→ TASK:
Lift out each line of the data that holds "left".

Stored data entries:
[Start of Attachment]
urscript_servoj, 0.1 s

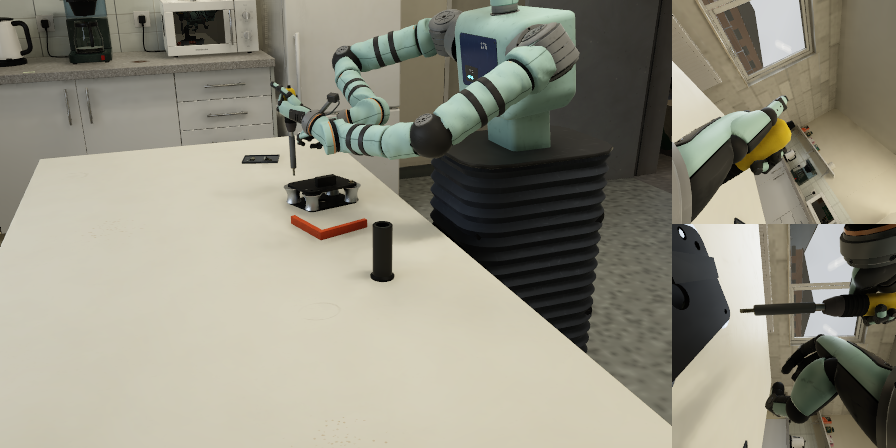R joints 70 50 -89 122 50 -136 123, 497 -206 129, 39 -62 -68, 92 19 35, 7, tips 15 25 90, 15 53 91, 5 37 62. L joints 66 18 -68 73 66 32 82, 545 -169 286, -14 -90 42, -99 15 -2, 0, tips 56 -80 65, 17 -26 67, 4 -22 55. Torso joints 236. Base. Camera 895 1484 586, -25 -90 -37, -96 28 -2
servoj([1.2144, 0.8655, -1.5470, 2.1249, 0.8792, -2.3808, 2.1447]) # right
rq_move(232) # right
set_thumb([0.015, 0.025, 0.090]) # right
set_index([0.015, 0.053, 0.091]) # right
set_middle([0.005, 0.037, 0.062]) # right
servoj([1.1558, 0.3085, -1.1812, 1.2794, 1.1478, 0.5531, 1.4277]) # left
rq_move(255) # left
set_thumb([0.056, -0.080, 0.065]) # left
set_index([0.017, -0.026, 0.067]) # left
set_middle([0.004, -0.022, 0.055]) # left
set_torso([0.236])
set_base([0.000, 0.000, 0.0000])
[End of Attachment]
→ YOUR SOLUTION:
servoj([1.1558, 0.3085, -1.1812, 1.2794, 1.1478, 0.5531, 1.4277]) # left
rq_move(255) # left
set_thumb([0.056, -0.080, 0.065]) # left
set_index([0.017, -0.026, 0.067]) # left
set_middle([0.004, -0.022, 0.055]) # left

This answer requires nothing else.